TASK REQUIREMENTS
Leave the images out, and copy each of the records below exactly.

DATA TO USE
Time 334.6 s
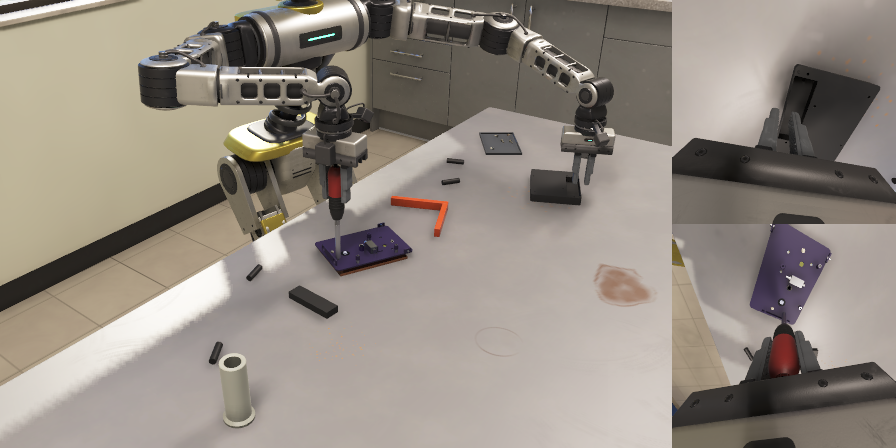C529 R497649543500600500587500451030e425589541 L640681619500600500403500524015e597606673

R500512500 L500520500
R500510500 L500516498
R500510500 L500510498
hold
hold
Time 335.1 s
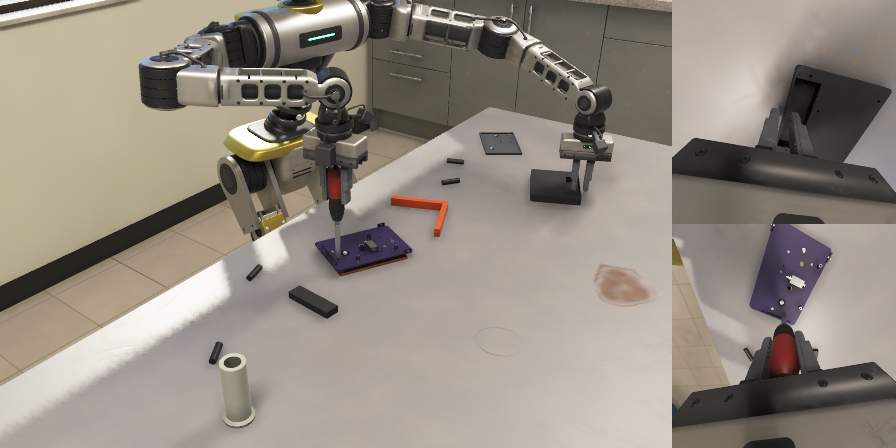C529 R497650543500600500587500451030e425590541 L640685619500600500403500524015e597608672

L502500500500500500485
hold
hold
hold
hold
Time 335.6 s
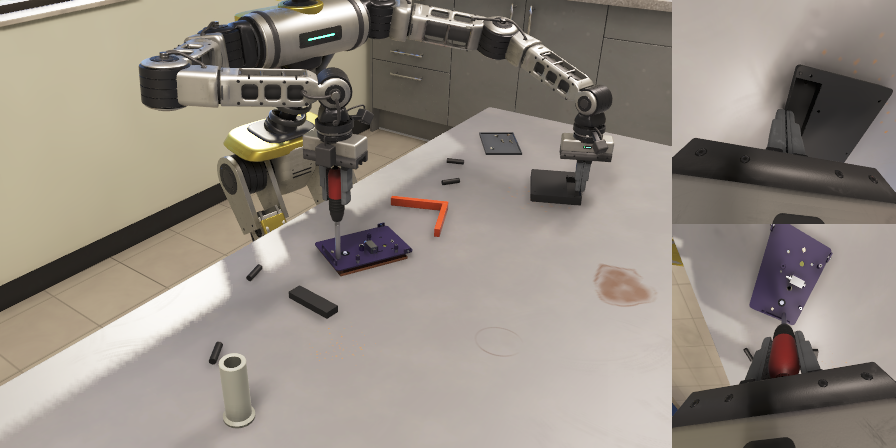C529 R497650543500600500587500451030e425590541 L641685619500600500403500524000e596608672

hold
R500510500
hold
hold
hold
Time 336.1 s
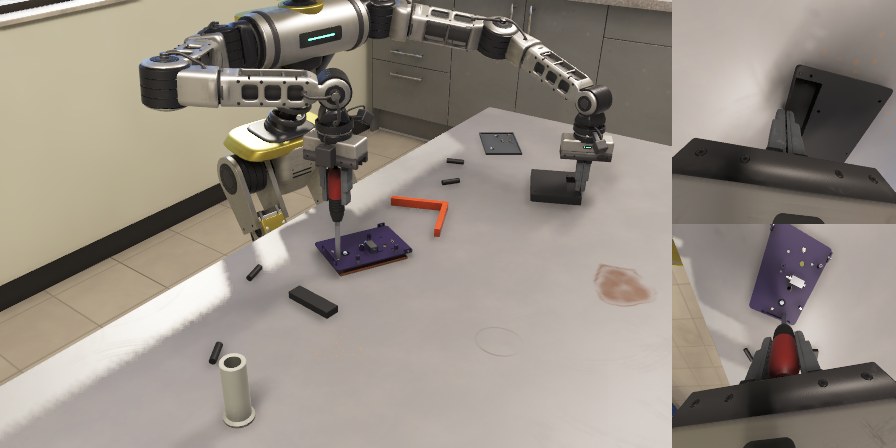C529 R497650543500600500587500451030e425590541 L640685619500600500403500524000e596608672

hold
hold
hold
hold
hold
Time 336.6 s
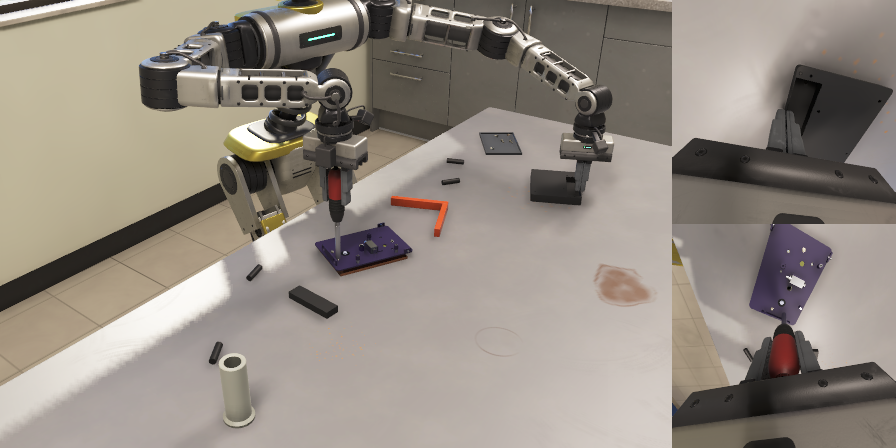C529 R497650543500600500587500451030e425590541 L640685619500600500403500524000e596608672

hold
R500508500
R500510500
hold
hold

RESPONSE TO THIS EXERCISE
Time 334.6 s
C529 R497649543500600500587500451030e425589541 L640681619500600500403500524015e597606673

R500512500 L500520500
R500510500 L500516498
R500510500 L500510498
hold
hold
Time 335.1 s
C529 R497650543500600500587500451030e425590541 L640685619500600500403500524015e597608672

L502500500500500500485
hold
hold
hold
hold
Time 335.6 s
C529 R497650543500600500587500451030e425590541 L641685619500600500403500524000e596608672

hold
R500510500
hold
hold
hold
Time 336.1 s
C529 R497650543500600500587500451030e425590541 L640685619500600500403500524000e596608672

hold
hold
hold
hold
hold
Time 336.6 s
C529 R497650543500600500587500451030e425590541 L640685619500600500403500524000e596608672

hold
R500508500
R500510500
hold
hold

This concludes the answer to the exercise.